Dr Alka Tyagi, a bilingual poet, translator and critic, teaches English at Dyal Singh (Evening) College, University of Delhi. She has her doctoral degree from School of Arts and Aesthetics, JNU on medieval Bhakti poets Andal and Akka Mahadevi. Her thesis was published as Andal and Akka Mahadevi: Feminity to Divinity (2014). She writes poetry in Hindi and English. The Hindi collections are Sun ri Sakhi (2009) and Amaltas (2014) and English collection is Whispers at the Ganga Ghat (2014). She has translated Bhavani Prasad Mishra's award-winning Hindi poetry collection A Woven Rope for Sahitya Akademi. Dr Tyagi has co-edited, Gendered Space, an anthology of short stories translated from Indian languages into English. She has co-edited Literary Aesthetics and Conflict Studies (2018). She has edited English translation of Kalidasa's Abhijnanasakuntalam. She has also collected and rewritten a collection of oral and folk tales of wisdom published as Healing Tales. Her areas of interest include Bhakti, Yoga and Kashmir Saivagamas.

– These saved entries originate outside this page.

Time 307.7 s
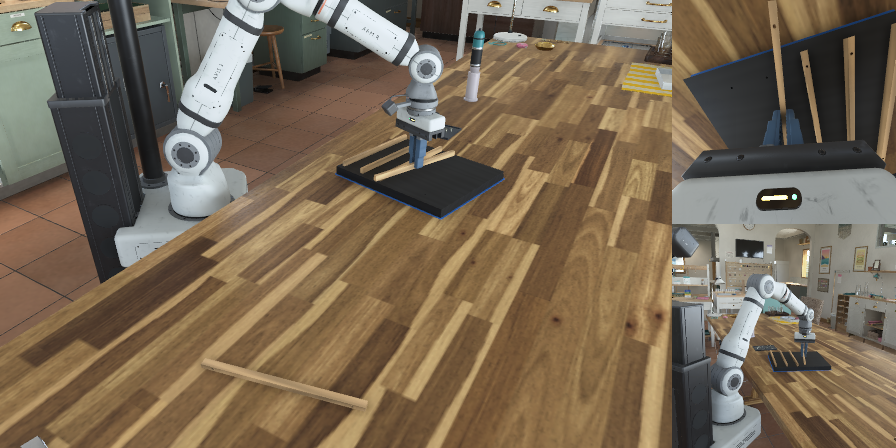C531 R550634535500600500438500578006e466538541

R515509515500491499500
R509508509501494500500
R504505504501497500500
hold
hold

She is trained in Satyananda Yoga from Bihar School of Yoga, Munger and teaches Yoga at various platforms in India and abroad, along with her academic engagements. email : [email protected]

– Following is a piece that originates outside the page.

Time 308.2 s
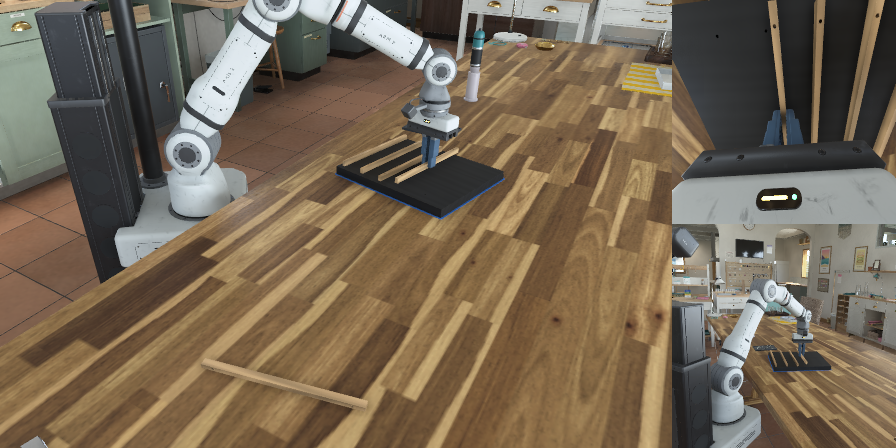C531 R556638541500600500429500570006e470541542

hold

TOWARDS the end of 1990s, I began to visit Sivananda Ashram of Divine Life Society at Rishikesh. I often got a chance to interact with resident smnyasins there on teachings of Swami Sivananda Saraswati. During one such visit, I met Swami Devbhaktananda, who used to work at the printing press of the Ashram. He followed the footsteps of his guru Swami Sivananda and used to distribute many Ashram publication texts free of cost. I was also fortunate to receive the Narada Bhakti Sutra along with many more books of Swami Sivananda Saraswati as prasada from him.
This slim, small, copy of the Narada Bhakti Sutra with coffee-coloured cover page was translated by Swami Sivananda Saraswati himself. For me, all the books of Swamiji carry his vibrations. I feel as if his compassion still flows through his writings. His words are alive with energy even though he left his mortal body long ago. The Mirada Bhakti Sutra began to speak to me through Swami Sivanandaji's little booklet.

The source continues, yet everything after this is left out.